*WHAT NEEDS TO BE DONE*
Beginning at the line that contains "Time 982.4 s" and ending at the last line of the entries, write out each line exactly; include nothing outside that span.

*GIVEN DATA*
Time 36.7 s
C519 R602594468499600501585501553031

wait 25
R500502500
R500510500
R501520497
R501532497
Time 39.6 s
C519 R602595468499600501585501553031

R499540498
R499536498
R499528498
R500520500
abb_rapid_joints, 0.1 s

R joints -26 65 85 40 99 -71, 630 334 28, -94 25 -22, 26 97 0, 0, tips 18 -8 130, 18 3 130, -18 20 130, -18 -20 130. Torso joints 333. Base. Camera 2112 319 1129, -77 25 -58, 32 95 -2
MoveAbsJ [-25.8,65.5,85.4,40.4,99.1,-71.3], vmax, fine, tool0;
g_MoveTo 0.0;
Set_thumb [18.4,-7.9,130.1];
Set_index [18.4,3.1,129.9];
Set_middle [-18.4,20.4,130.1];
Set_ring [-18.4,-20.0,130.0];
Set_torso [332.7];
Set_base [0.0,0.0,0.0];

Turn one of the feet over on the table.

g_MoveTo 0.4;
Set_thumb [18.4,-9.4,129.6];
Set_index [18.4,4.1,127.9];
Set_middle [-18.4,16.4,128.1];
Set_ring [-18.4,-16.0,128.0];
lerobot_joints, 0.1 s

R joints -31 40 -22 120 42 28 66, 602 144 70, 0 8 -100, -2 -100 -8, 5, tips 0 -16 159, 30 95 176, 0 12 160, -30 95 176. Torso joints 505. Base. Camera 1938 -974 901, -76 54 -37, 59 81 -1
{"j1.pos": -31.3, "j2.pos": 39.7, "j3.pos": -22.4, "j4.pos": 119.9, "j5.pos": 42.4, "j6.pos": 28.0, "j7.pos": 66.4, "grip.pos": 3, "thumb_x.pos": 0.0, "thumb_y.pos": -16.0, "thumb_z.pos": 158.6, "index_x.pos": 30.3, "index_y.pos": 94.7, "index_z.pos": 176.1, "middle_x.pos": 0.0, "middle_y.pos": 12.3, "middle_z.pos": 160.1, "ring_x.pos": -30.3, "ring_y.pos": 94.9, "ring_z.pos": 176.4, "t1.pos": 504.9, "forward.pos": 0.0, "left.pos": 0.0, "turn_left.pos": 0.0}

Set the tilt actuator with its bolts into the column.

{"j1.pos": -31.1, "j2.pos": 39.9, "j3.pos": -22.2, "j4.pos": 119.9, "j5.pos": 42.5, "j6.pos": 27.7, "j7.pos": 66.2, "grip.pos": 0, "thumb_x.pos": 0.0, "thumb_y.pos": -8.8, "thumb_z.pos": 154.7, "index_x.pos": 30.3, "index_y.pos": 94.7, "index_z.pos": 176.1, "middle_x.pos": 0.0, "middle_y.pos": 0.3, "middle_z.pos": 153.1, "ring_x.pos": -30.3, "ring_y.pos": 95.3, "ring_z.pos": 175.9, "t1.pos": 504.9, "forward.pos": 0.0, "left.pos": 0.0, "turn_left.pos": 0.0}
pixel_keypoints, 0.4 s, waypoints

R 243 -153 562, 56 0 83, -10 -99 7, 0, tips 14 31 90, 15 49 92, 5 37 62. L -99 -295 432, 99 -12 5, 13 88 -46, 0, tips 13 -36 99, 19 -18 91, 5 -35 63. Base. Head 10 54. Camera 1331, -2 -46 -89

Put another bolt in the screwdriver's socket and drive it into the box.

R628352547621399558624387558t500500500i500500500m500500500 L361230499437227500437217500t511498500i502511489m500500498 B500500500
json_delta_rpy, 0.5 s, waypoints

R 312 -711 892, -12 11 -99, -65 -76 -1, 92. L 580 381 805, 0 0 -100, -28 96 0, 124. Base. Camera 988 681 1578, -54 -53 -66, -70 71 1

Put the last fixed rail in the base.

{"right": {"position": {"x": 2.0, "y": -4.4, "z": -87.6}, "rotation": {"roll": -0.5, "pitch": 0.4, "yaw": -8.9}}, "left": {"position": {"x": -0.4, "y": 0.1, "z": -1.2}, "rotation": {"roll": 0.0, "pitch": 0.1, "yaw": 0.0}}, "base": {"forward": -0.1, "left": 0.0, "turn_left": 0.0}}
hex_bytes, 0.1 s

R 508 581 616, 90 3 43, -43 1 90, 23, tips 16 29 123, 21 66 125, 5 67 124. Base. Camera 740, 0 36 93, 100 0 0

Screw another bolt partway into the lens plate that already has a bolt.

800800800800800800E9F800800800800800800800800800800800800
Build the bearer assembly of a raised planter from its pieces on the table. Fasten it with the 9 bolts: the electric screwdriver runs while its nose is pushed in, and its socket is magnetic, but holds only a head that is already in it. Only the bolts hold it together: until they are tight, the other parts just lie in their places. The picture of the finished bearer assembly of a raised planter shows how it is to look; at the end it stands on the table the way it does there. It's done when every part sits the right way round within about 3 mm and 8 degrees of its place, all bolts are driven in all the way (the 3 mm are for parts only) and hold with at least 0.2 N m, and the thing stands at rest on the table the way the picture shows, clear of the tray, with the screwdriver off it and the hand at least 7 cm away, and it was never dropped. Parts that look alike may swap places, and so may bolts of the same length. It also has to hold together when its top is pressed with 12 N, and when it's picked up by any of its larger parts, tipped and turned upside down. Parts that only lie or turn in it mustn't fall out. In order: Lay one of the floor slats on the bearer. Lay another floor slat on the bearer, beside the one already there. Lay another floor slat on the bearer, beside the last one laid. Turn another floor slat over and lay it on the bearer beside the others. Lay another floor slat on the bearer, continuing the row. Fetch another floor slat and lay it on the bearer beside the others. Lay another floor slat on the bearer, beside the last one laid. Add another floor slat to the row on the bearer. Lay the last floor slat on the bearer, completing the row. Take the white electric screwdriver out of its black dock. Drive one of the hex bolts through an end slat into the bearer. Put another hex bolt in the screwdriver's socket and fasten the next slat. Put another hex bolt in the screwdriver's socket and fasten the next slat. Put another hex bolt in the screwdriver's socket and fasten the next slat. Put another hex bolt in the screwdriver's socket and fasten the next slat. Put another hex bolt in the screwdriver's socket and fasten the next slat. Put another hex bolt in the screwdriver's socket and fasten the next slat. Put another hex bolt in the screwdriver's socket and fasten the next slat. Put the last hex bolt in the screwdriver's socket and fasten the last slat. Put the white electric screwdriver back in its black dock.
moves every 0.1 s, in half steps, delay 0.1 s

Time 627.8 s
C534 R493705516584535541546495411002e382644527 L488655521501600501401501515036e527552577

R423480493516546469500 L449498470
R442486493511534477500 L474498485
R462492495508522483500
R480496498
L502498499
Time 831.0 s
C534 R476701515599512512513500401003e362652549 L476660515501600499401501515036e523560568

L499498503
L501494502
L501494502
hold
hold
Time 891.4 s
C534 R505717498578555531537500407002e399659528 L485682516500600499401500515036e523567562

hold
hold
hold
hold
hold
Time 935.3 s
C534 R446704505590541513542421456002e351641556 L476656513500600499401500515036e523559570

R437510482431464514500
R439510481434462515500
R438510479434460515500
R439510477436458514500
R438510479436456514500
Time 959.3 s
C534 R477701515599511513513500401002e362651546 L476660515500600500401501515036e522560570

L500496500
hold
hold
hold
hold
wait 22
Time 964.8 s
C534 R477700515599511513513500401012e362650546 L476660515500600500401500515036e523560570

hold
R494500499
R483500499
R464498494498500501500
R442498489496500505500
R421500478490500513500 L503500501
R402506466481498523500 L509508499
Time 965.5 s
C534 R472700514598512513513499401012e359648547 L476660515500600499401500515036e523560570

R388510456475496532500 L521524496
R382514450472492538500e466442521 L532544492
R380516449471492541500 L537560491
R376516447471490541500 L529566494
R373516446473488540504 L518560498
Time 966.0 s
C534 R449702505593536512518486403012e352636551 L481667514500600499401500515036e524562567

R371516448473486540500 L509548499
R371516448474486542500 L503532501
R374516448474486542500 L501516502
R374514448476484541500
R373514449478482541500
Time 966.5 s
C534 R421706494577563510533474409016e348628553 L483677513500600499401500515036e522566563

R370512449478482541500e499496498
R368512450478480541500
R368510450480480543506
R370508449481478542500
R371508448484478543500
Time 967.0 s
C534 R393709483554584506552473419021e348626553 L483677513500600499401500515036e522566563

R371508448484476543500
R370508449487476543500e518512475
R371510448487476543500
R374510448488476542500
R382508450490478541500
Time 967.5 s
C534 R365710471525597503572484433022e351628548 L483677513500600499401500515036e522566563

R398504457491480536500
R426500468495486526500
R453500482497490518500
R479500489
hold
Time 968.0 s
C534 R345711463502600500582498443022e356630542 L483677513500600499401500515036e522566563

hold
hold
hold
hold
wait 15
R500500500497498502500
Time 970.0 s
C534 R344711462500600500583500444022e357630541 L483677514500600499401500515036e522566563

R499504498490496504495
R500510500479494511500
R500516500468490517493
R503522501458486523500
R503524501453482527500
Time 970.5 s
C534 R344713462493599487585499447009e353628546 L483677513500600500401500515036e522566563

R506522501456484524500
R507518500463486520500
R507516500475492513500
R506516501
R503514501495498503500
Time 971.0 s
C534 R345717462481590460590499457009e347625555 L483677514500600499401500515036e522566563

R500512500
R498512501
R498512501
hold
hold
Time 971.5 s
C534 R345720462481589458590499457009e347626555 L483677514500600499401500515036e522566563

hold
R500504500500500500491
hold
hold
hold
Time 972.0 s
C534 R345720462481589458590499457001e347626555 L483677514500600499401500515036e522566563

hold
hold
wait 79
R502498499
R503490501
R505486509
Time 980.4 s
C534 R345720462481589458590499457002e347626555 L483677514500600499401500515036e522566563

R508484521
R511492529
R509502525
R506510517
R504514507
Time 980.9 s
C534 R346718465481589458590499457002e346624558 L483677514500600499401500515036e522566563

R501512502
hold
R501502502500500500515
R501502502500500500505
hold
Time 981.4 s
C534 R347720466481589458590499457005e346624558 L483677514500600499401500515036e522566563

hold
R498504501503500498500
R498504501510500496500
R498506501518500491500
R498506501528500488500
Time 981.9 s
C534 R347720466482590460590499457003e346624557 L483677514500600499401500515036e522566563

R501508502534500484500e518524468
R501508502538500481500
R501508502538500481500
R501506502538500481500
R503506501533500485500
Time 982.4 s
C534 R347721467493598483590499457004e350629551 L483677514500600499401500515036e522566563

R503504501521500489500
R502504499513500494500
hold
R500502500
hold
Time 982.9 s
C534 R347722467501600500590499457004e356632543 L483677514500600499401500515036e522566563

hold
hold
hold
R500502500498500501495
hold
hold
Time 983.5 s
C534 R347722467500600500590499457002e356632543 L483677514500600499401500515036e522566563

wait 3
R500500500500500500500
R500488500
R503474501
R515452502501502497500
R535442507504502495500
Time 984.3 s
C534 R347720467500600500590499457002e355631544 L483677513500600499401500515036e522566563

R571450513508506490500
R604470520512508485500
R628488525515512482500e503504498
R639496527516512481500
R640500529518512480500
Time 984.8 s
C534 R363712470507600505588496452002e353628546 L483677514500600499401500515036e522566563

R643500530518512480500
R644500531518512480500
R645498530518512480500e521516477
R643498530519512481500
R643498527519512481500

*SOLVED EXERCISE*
Time 982.4 s
C534 R347721467493598483590499457004e350629551 L483677514500600499401500515036e522566563

R503504501521500489500
R502504499513500494500
hold
R500502500
hold
Time 982.9 s
C534 R347722467501600500590499457004e356632543 L483677514500600499401500515036e522566563

hold
hold
hold
R500502500498500501495
hold
hold
Time 983.5 s
C534 R347722467500600500590499457002e356632543 L483677514500600499401500515036e522566563

wait 3
R500500500500500500500
R500488500
R503474501
R515452502501502497500
R535442507504502495500
Time 984.3 s
C534 R347720467500600500590499457002e355631544 L483677513500600499401500515036e522566563

R571450513508506490500
R604470520512508485500
R628488525515512482500e503504498
R639496527516512481500
R640500529518512480500
Time 984.8 s
C534 R363712470507600505588496452002e353628546 L483677514500600499401500515036e522566563

R643500530518512480500
R644500531518512480500
R645498530518512480500e521516477
R643498530519512481500
R643498527519512481500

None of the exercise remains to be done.